75 Results by Ratchford (2001) shows that consumers learn by doing and focus their consumption and search for products in ways that increase the impact of their accumulated expertise. Capraro et al. (2003) evaluate consumers’ knowledge through comparisons of alternatives available to customers in the context health insurance services. Results by Capraro et al. (2003) suggest that the level of objective and subjective knowledge of consumers has a direct effect on the evaluations of alternatives in the health insurance beyond consumers’ satisfaction.
Overall, findings from comparisons of consumer knowledge in the context of products evaluations illustrates that a consumer never is disciplined by knowledge created, distributed and advocated by producers. Consumers use information provided by producers to individualise products in line with their expectations and consumption experiences. Thus, consumers are able to modify fields of consumption through subjective and objective expertise of knowledge about products in much the same way producers constitute the spaces of consumption and consumer behaviour in those spaces.
Researchers refer to different consumer subjectivities which results from the variation of knowledge available to consumers. For example, Clarkson et al. (2013) notes that consumers seek different types of consumption experiences which is determined by level of experiential knowledge within a product category. Clarkson et al. (2013) propose two groups of consumers who seek different consumption experiences in a product category: ‘novices’
who diversify their consumption experiences to broaden their consumer knowledge and
‘experts’ who focus their consumption experiences to deepen consumer knowledge. The classification by Clarkson et al. (2013) could be viewed as a simplified perspective on the subjective and objective variations in terms of consumers’ knowledge, but such classification might help marketing practitioners to define different groups of consumers based on how
76 knowledge is sought by those consumers rather than how knowledge is constituted by producers. But most importantly, this classification by Clarkson et al. (2013) might help us to understand how the variation of consumer knowledge could mean different subjectivities (i.e. representations) of consumers.
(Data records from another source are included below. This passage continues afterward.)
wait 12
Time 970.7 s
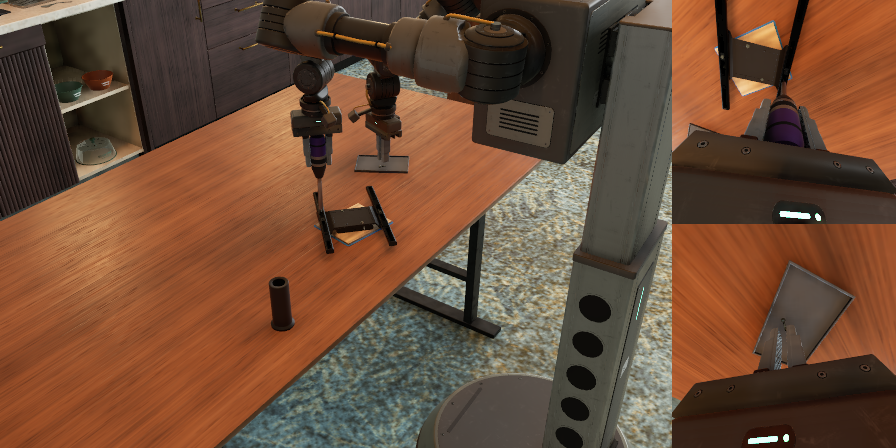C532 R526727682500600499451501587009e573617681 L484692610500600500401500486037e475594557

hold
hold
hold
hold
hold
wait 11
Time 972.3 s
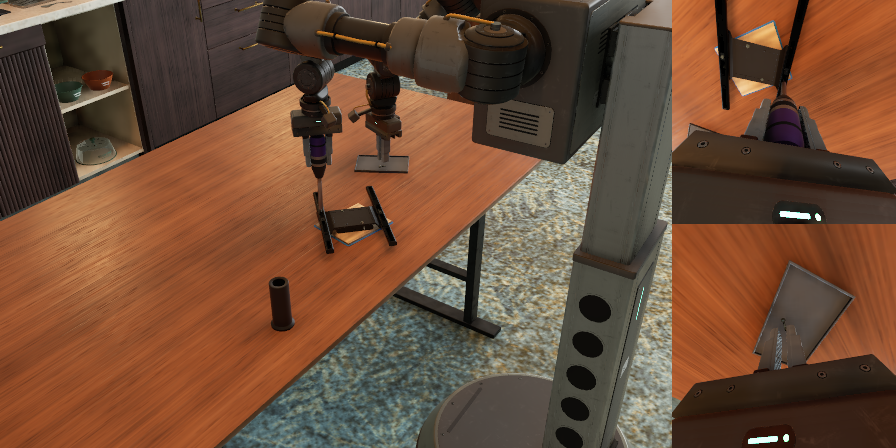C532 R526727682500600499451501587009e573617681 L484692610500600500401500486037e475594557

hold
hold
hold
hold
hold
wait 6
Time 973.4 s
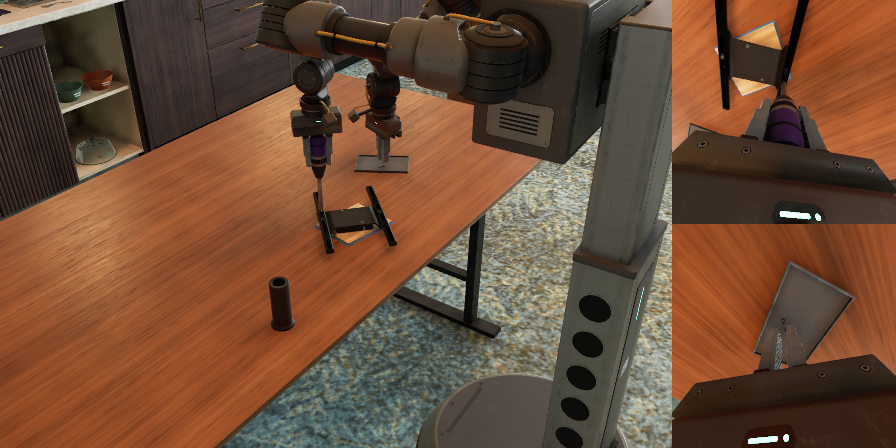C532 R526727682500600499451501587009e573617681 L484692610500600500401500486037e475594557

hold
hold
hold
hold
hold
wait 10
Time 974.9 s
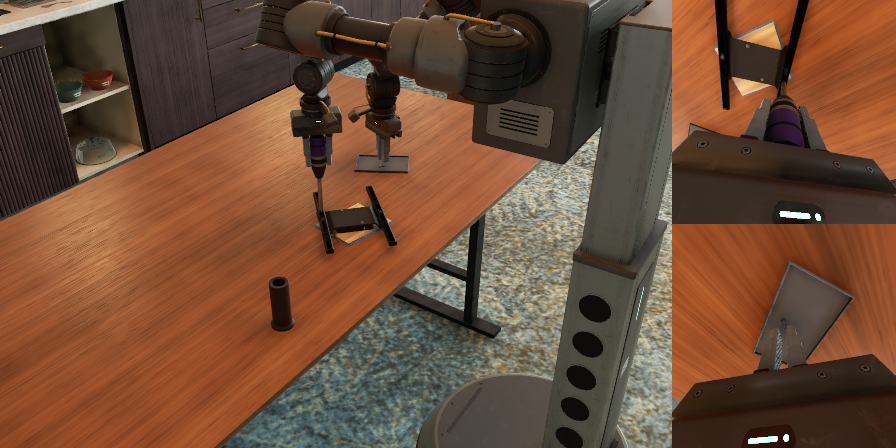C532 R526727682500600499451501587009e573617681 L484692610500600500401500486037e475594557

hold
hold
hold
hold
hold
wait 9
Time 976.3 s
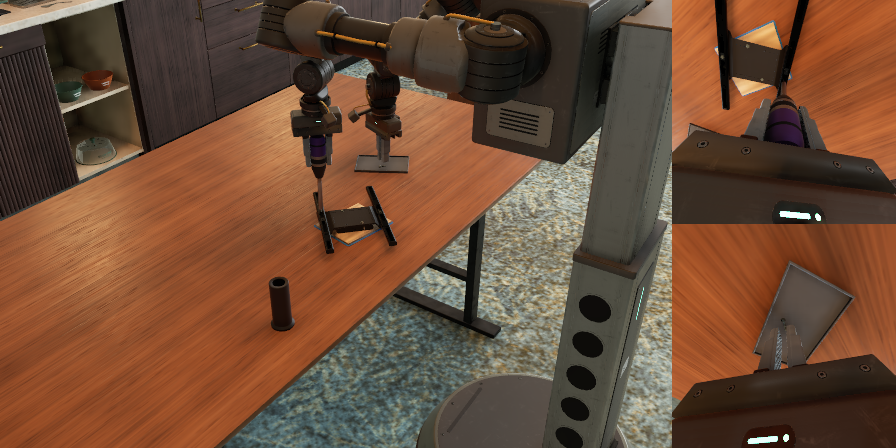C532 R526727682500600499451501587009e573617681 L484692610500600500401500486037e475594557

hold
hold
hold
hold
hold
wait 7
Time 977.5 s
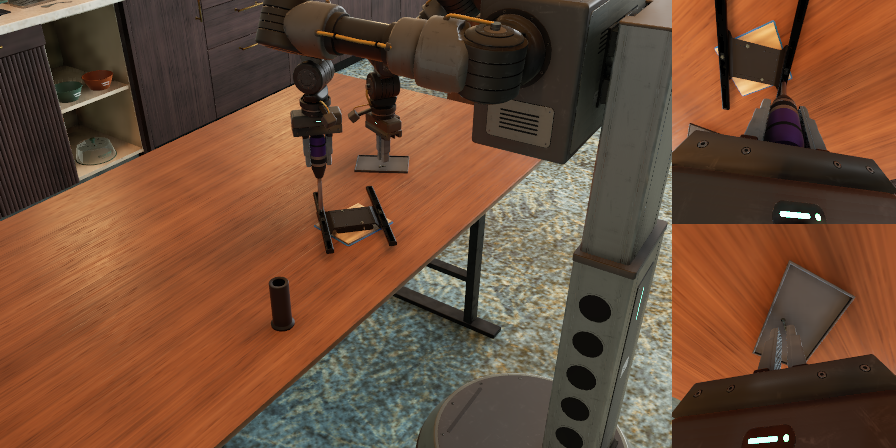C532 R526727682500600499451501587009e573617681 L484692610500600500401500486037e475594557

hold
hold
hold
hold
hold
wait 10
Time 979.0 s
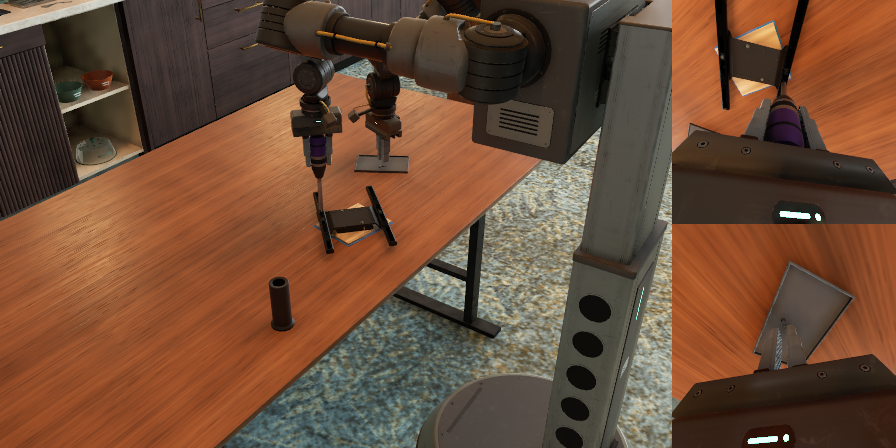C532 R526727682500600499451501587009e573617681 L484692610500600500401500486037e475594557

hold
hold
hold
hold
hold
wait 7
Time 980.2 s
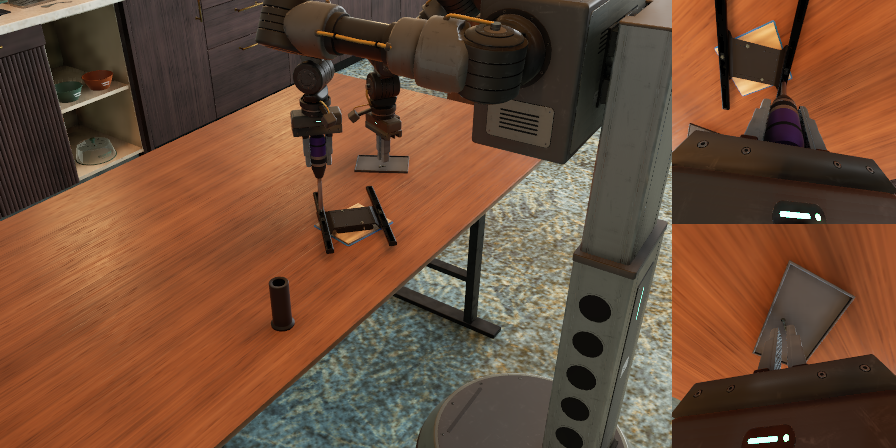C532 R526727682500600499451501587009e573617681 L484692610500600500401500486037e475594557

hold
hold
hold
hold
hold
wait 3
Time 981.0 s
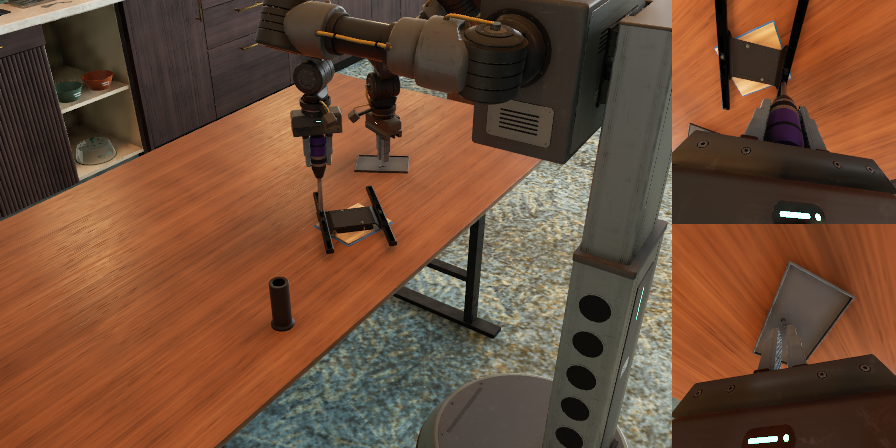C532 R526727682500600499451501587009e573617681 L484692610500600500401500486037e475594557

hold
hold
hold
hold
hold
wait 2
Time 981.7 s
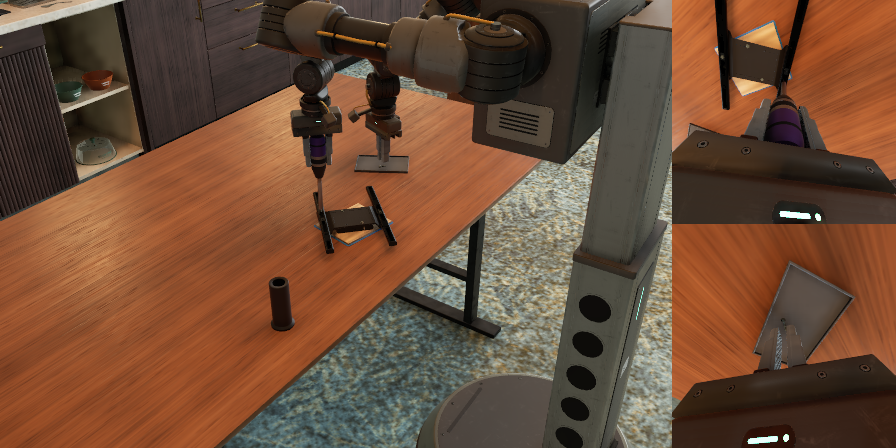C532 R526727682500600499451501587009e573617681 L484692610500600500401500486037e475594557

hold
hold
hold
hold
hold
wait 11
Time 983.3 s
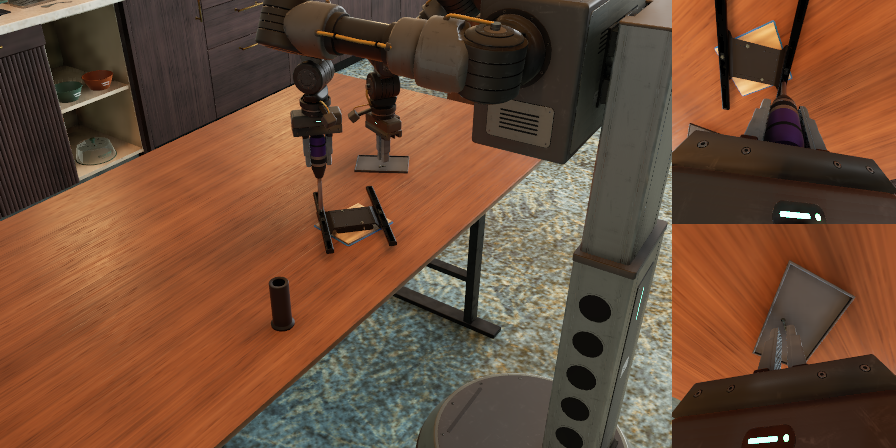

Similar to Clarkson et al. (2013), Jin et al. (2014) proposes two groups of consumers who rely on different judgments or justifications for variations in prices: high-power status consumers who perceive stronger price unfairness when paying more than other consumers and low-power status consumers who perceive stronger unfairness when paying more than they themselves paid in previous transactions. So this proposition by Jin et al. (2014) also help us to understand the subjective differences between consumers and how their perception of knowledge/power affect their behaviour in the marketplace. But actually this work by Jin et al. (2014) begs a question of whether those consumers make assumptions about unfairness in prices based on knowledge or it is perception of power that drive the way by which knowledge about unfairness in prices is constituted by those consumers. The results from Jin et al. (2014) show that the state of power/knowledge determines consumers' perception of self-importance in connection to normality/abnormality in the marketplace. So this again bring us to the main premise of Foucault’s argument regarding the relationship between power and knowledge in society. Indeed, this work by Jin et al. (2014) is a good example which illustrate that power not only serves knowledge but it is also implied in knowledge and the creation of norms and rules in fields of action (i.e. the marketplace).